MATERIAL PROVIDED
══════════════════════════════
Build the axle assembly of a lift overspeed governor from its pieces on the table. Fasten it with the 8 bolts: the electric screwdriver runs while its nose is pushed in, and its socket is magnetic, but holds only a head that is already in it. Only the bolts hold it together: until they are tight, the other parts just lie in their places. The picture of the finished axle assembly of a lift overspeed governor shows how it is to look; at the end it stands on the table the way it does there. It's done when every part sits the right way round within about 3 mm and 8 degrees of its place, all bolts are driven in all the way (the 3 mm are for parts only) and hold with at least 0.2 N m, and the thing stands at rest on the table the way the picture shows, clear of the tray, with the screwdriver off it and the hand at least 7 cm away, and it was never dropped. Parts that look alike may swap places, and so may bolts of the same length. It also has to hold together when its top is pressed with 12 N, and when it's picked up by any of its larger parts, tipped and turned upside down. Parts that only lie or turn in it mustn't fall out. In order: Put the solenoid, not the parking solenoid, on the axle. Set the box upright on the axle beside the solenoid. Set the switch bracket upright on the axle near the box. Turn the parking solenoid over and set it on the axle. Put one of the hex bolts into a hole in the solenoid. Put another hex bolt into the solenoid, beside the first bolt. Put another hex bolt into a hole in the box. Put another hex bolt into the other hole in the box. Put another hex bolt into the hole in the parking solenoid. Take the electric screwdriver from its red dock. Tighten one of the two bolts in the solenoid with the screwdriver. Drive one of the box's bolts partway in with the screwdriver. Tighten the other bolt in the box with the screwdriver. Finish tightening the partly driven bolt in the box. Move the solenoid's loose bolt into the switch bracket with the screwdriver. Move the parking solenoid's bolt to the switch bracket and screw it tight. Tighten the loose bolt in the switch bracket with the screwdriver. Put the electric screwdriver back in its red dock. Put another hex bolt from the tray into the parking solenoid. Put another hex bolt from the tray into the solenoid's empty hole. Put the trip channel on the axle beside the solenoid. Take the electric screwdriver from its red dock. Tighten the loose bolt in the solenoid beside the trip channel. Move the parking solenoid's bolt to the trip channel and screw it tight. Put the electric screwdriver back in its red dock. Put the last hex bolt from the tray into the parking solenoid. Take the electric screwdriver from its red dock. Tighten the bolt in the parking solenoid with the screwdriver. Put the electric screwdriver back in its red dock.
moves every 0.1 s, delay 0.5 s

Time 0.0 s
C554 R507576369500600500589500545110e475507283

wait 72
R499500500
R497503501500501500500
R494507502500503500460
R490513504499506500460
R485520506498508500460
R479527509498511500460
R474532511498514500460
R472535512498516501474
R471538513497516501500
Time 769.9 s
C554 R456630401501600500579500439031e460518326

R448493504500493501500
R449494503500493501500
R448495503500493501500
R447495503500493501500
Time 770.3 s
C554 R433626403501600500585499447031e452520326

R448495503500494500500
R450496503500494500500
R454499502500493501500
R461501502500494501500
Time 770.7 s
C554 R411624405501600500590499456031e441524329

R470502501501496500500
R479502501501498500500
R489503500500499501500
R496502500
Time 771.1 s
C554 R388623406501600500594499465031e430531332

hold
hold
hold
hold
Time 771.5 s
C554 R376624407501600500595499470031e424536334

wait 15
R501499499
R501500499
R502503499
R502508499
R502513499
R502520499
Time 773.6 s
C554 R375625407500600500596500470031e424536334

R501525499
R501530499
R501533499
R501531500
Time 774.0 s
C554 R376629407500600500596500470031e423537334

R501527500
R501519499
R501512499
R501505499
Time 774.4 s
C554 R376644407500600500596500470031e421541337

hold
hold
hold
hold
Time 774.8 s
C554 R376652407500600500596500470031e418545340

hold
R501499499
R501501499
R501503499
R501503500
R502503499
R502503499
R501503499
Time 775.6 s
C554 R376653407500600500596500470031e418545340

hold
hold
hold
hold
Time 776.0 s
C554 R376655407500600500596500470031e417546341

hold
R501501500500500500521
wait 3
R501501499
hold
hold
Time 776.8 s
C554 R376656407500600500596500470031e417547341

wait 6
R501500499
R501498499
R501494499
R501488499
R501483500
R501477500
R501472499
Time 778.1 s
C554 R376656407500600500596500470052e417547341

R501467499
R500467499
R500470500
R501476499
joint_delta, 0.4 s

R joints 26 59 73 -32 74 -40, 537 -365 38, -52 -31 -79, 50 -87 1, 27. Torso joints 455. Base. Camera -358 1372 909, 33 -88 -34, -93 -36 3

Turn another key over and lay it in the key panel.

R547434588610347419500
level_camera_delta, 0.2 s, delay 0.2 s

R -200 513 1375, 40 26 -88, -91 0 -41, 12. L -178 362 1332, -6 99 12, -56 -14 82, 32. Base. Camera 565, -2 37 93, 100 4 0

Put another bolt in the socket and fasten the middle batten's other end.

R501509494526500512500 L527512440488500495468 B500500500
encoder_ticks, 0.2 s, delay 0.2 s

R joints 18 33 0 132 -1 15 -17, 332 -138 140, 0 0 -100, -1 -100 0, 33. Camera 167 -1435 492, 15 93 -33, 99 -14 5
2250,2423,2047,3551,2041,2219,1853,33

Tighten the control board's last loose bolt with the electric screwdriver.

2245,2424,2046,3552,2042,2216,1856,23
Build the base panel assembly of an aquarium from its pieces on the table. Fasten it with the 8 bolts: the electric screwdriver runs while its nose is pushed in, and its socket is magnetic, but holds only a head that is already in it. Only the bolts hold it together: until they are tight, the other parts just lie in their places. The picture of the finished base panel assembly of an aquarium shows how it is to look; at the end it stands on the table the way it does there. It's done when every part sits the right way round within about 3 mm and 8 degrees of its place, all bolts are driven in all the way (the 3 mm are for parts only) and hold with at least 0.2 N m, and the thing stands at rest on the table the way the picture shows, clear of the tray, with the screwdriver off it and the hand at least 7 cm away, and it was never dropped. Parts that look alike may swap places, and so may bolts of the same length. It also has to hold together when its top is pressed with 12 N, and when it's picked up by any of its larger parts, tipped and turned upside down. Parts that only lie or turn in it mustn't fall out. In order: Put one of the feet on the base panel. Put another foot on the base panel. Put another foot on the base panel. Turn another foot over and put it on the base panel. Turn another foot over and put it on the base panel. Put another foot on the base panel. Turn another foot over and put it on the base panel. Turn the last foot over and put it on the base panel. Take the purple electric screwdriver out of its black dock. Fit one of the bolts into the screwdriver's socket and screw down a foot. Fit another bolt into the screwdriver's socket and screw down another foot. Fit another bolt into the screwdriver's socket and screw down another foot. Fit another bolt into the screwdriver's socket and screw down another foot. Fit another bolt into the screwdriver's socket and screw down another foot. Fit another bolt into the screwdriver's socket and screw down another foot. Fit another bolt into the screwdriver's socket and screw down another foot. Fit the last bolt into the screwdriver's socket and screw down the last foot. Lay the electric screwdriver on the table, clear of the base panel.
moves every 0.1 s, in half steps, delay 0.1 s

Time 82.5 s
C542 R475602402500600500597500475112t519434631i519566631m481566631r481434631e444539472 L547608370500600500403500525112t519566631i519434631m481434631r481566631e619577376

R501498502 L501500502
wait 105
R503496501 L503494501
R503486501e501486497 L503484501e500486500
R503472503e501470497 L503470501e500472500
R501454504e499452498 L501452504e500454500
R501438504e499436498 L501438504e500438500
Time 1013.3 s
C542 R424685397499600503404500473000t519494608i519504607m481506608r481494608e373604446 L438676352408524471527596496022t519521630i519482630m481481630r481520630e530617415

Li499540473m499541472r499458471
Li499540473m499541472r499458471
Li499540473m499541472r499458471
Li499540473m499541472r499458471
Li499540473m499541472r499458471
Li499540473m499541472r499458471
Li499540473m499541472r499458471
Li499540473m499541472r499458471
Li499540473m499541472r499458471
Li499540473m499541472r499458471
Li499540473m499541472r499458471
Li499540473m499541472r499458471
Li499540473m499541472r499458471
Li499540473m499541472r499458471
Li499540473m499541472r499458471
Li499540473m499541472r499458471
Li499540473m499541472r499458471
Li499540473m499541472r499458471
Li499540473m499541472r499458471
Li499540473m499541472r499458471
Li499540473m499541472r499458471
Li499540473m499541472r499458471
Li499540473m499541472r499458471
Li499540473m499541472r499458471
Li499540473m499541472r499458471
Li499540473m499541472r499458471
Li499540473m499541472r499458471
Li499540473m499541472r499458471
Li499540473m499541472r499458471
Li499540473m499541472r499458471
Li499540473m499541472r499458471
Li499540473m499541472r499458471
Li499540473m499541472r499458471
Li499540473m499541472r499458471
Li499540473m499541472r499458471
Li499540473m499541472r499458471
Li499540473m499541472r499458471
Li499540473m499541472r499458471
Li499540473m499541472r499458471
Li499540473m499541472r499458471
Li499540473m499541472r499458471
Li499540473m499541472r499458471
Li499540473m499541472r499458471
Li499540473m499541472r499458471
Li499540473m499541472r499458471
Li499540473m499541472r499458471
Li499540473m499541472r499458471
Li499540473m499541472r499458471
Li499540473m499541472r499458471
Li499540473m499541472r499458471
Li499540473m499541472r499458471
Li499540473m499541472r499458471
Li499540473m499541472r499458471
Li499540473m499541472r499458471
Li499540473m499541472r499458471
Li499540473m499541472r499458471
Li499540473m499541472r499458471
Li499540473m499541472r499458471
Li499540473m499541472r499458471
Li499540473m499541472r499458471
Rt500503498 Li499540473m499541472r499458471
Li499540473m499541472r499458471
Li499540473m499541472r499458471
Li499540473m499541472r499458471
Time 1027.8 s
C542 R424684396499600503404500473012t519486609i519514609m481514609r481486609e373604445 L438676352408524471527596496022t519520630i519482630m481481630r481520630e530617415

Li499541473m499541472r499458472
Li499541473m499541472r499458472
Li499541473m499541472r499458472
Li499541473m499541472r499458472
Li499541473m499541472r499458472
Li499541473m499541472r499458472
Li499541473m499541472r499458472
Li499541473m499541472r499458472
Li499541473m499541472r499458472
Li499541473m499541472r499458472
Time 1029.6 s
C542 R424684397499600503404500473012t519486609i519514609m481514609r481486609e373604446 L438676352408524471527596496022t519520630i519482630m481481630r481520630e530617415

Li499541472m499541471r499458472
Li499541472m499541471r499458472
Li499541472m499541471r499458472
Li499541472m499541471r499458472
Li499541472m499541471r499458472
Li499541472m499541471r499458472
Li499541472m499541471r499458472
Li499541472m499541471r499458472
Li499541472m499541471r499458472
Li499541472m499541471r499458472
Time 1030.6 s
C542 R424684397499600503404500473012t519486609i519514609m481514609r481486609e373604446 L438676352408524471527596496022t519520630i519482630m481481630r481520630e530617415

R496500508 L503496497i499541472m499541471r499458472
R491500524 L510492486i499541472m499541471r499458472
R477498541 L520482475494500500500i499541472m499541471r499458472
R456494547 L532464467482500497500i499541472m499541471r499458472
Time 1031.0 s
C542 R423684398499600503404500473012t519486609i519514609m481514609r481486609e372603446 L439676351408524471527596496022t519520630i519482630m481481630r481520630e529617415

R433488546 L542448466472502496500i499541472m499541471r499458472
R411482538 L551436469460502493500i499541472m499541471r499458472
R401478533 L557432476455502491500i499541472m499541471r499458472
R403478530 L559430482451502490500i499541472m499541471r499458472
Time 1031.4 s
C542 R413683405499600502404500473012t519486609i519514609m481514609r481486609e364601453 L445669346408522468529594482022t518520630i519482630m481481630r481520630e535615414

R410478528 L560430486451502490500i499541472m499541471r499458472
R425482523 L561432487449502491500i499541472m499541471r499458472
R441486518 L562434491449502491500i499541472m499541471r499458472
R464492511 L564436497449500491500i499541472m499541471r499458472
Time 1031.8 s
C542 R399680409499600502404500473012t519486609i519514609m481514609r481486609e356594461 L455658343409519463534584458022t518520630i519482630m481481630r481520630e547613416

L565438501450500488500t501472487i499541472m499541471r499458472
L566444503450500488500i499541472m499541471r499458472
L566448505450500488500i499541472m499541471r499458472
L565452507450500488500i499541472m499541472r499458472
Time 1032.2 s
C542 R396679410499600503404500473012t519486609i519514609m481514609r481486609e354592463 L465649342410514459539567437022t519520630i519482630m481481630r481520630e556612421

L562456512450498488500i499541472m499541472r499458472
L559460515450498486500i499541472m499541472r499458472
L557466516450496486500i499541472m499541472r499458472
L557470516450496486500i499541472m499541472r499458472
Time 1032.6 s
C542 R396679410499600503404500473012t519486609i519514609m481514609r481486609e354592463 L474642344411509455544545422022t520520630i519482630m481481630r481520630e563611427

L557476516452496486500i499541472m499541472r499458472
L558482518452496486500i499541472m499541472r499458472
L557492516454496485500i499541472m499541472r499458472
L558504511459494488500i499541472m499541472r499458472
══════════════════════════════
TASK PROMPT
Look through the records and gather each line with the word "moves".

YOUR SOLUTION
moves every 0.1 s, delay 0.5 s
moves every 0.1 s, in half steps, delay 0.1 s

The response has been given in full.